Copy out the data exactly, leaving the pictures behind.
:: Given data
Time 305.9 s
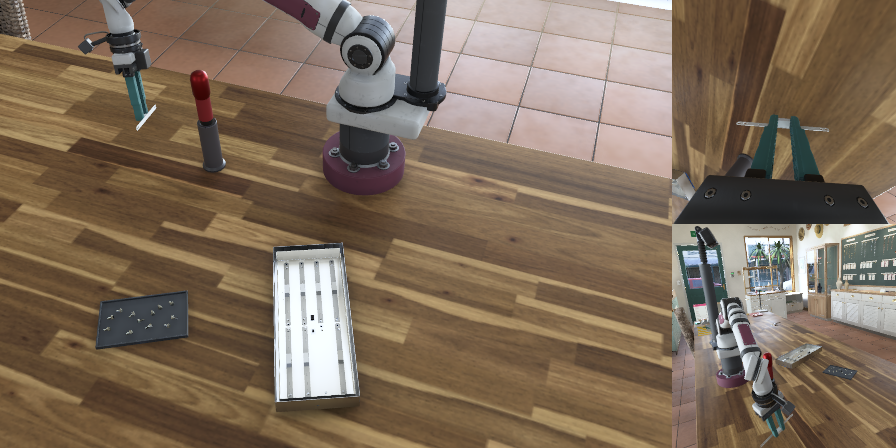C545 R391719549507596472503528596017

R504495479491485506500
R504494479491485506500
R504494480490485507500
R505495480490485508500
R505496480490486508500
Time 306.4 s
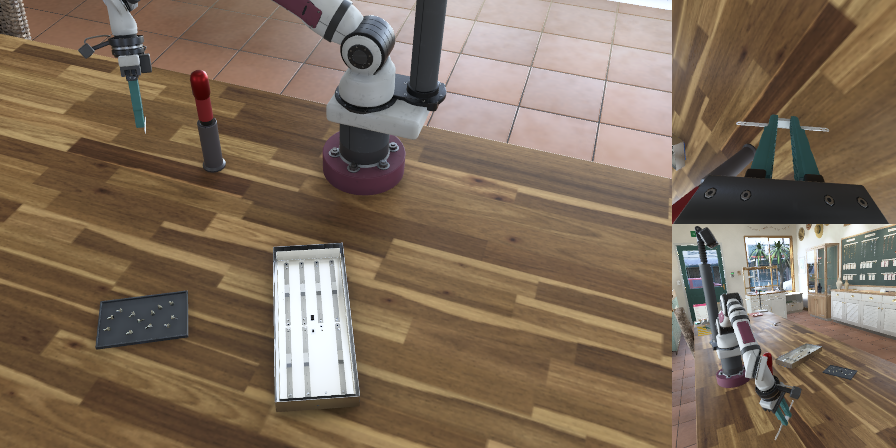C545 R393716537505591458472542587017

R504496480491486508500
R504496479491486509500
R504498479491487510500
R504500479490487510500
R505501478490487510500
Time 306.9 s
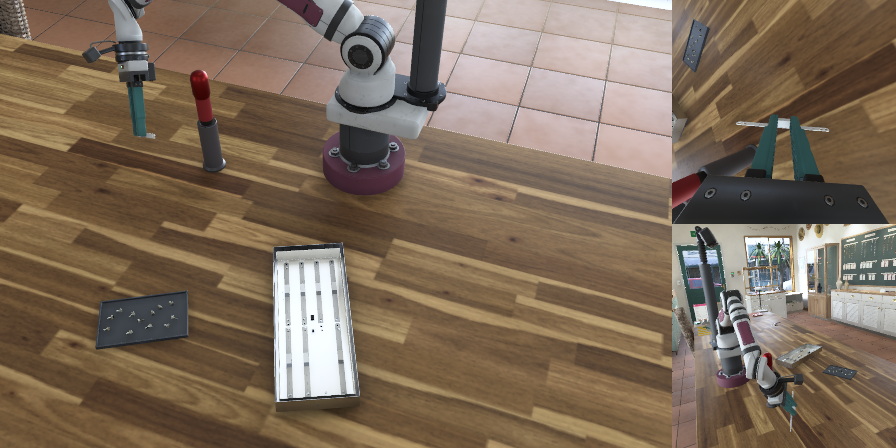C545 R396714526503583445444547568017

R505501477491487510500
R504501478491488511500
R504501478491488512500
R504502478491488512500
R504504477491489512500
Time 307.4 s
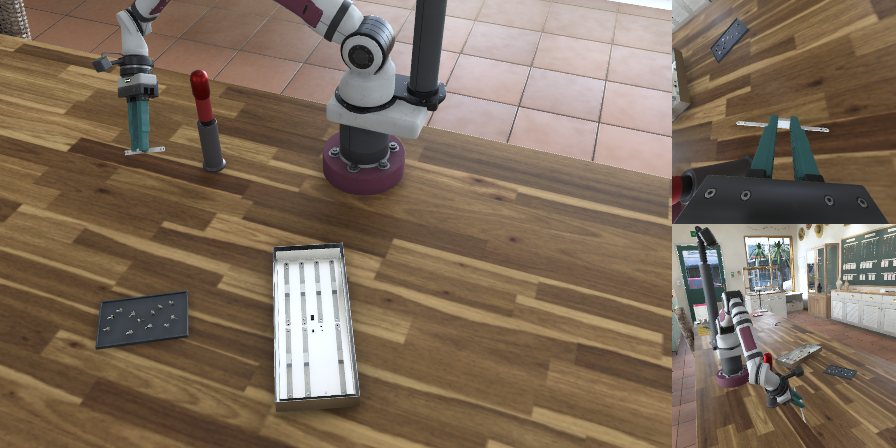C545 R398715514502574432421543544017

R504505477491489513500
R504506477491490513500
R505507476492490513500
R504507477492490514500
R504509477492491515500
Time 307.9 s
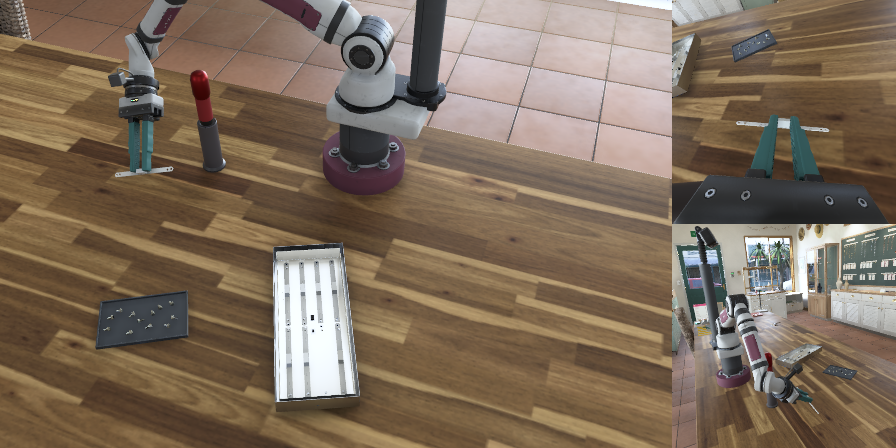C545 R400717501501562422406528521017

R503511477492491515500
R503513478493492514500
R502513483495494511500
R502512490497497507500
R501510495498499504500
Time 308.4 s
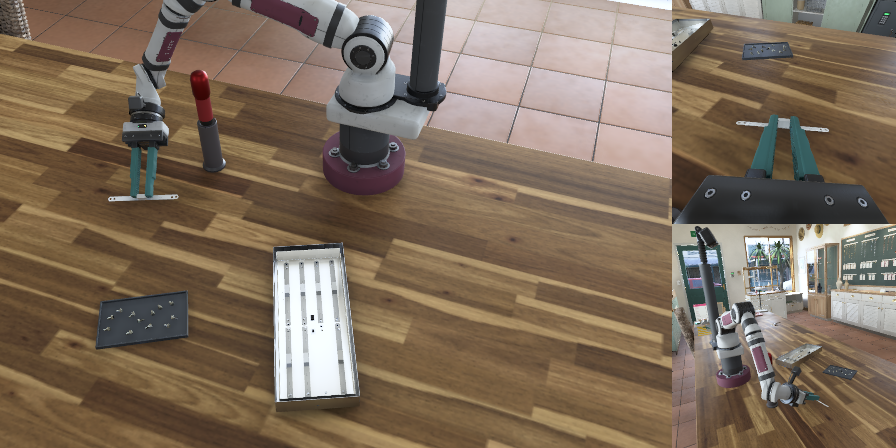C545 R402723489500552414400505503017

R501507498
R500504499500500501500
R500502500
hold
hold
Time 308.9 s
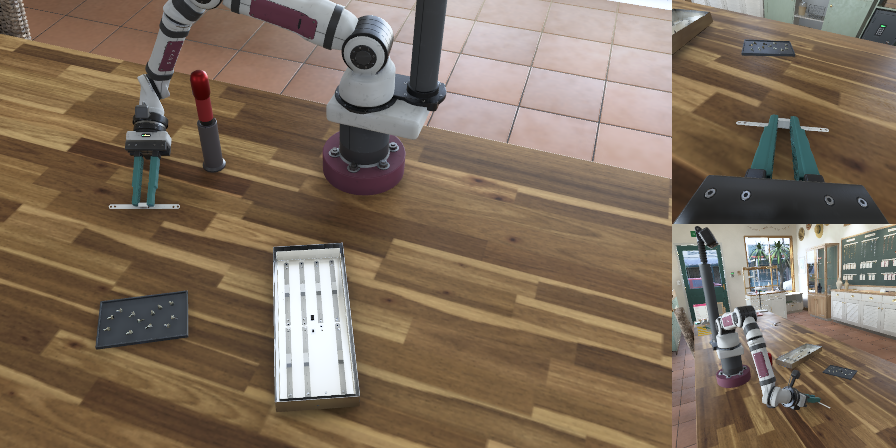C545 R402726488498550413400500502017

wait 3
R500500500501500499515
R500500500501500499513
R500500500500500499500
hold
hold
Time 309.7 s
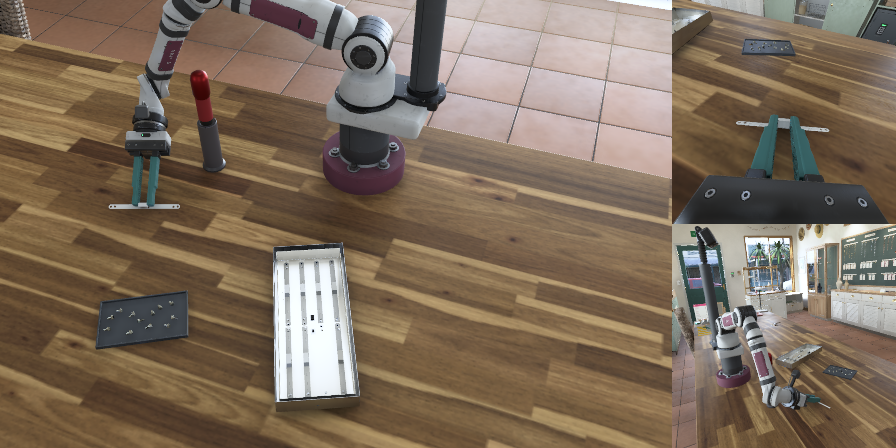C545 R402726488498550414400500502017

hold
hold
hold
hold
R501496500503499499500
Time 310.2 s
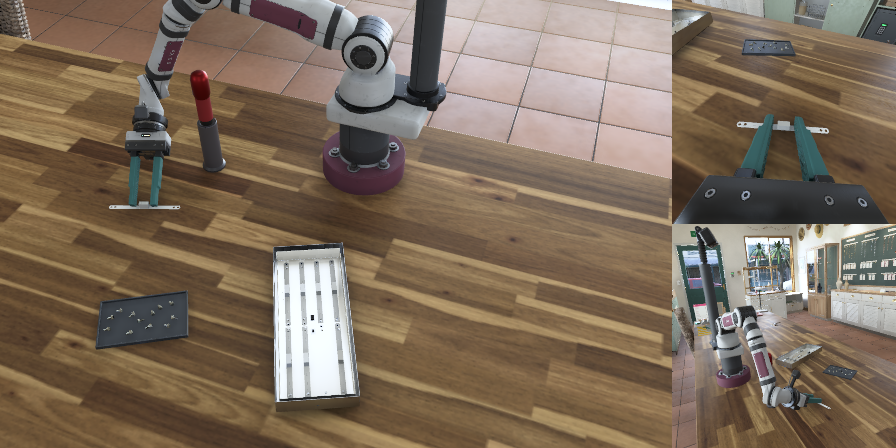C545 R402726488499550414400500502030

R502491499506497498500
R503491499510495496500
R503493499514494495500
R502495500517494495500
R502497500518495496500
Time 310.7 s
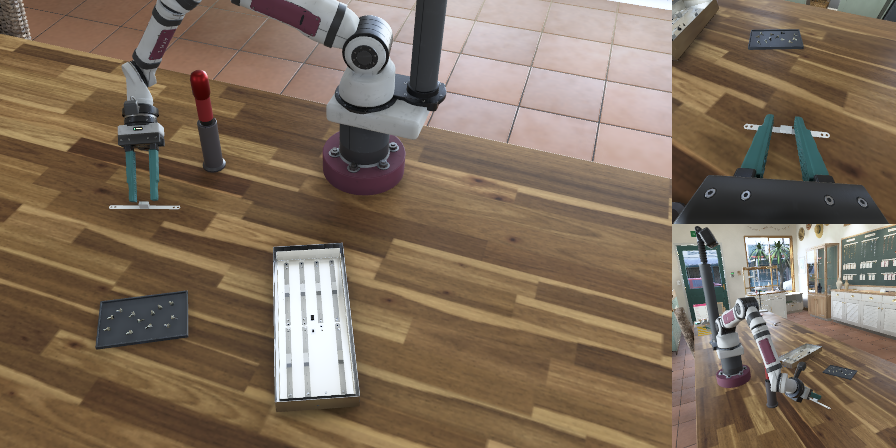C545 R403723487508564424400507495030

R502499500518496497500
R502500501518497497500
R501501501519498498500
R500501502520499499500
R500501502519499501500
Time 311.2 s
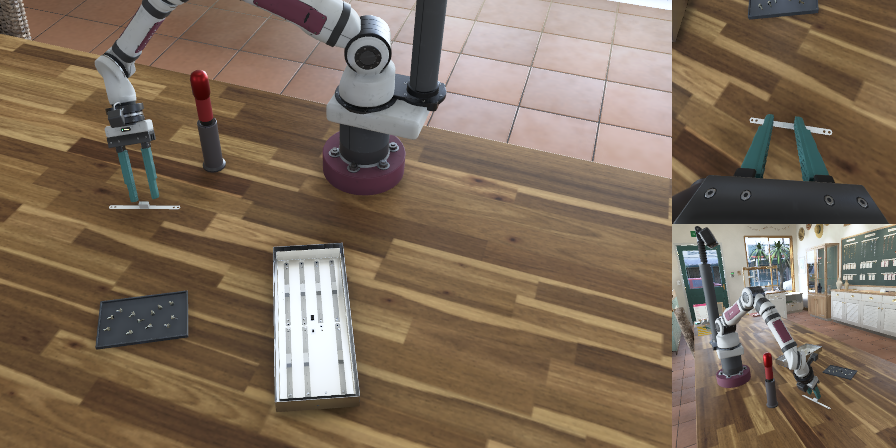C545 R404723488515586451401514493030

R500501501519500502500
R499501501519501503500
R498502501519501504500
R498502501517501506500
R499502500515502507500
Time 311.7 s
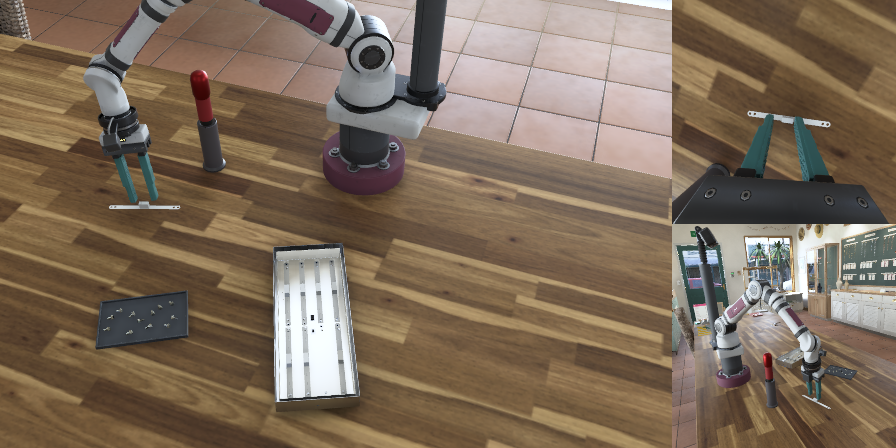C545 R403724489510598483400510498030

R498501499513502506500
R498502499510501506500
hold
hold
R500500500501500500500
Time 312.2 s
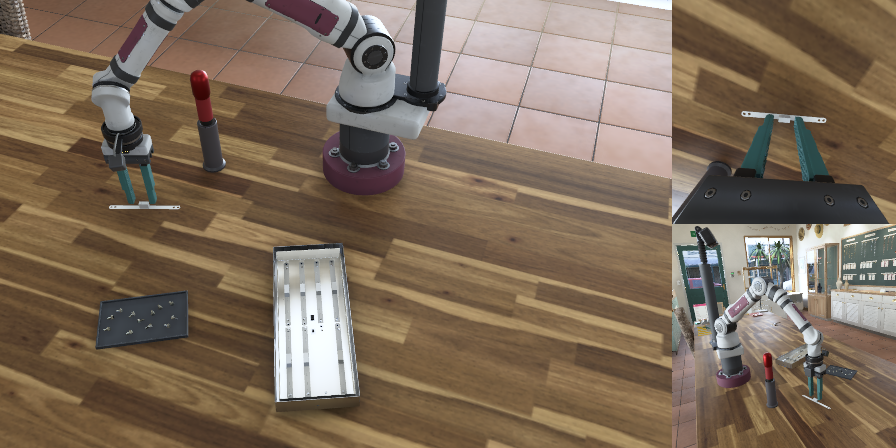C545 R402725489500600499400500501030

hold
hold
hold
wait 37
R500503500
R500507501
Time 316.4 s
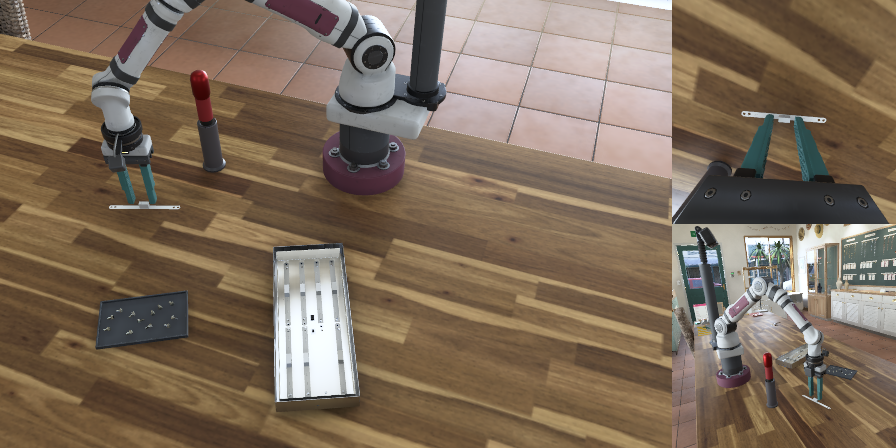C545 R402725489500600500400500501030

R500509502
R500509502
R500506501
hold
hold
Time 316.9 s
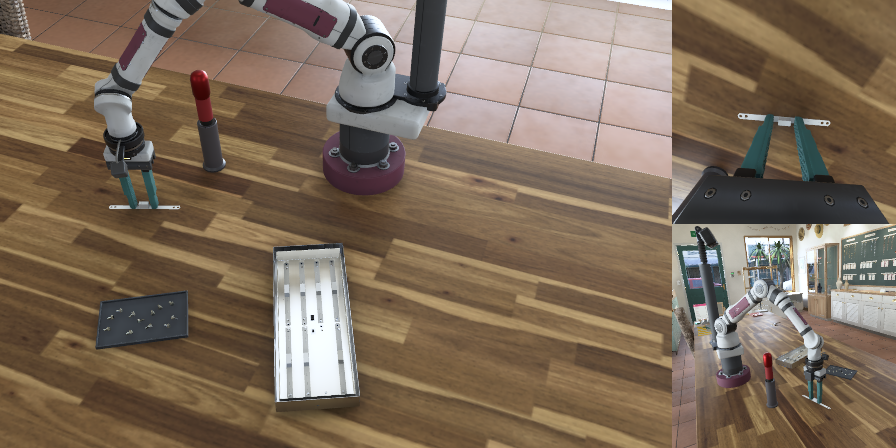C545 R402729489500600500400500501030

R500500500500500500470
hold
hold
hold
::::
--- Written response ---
Time 305.9 s
C545 R391719549507596472503528596017

R504495479491485506500
R504494479491485506500
R504494480490485507500
R505495480490485508500
R505496480490486508500
Time 306.4 s
C545 R393716537505591458472542587017

R504496480491486508500
R504496479491486509500
R504498479491487510500
R504500479490487510500
R505501478490487510500
Time 306.9 s
C545 R396714526503583445444547568017

R505501477491487510500
R504501478491488511500
R504501478491488512500
R504502478491488512500
R504504477491489512500
Time 307.4 s
C545 R398715514502574432421543544017

R504505477491489513500
R504506477491490513500
R505507476492490513500
R504507477492490514500
R504509477492491515500
Time 307.9 s
C545 R400717501501562422406528521017

R503511477492491515500
R503513478493492514500
R502513483495494511500
R502512490497497507500
R501510495498499504500
Time 308.4 s
C545 R402723489500552414400505503017

R501507498
R500504499500500501500
R500502500
hold
hold
Time 308.9 s
C545 R402726488498550413400500502017

wait 3
R500500500501500499515
R500500500501500499513
R500500500500500499500
hold
hold
Time 309.7 s
C545 R402726488498550414400500502017

hold
hold
hold
hold
R501496500503499499500
Time 310.2 s
C545 R402726488499550414400500502030

R502491499506497498500
R503491499510495496500
R503493499514494495500
R502495500517494495500
R502497500518495496500
Time 310.7 s
C545 R403723487508564424400507495030

R502499500518496497500
R502500501518497497500
R501501501519498498500
R500501502520499499500
R500501502519499501500
Time 311.2 s
C545 R404723488515586451401514493030

R500501501519500502500
R499501501519501503500
R498502501519501504500
R498502501517501506500
R499502500515502507500
Time 311.7 s
C545 R403724489510598483400510498030

R498501499513502506500
R498502499510501506500
hold
hold
R500500500501500500500
Time 312.2 s
C545 R402725489500600499400500501030

hold
hold
hold
wait 37
R500503500
R500507501
Time 316.4 s
C545 R402725489500600500400500501030

R500509502
R500509502
R500506501
hold
hold
Time 316.9 s
C545 R402729489500600500400500501030

R500500500500500500470
hold
hold
hold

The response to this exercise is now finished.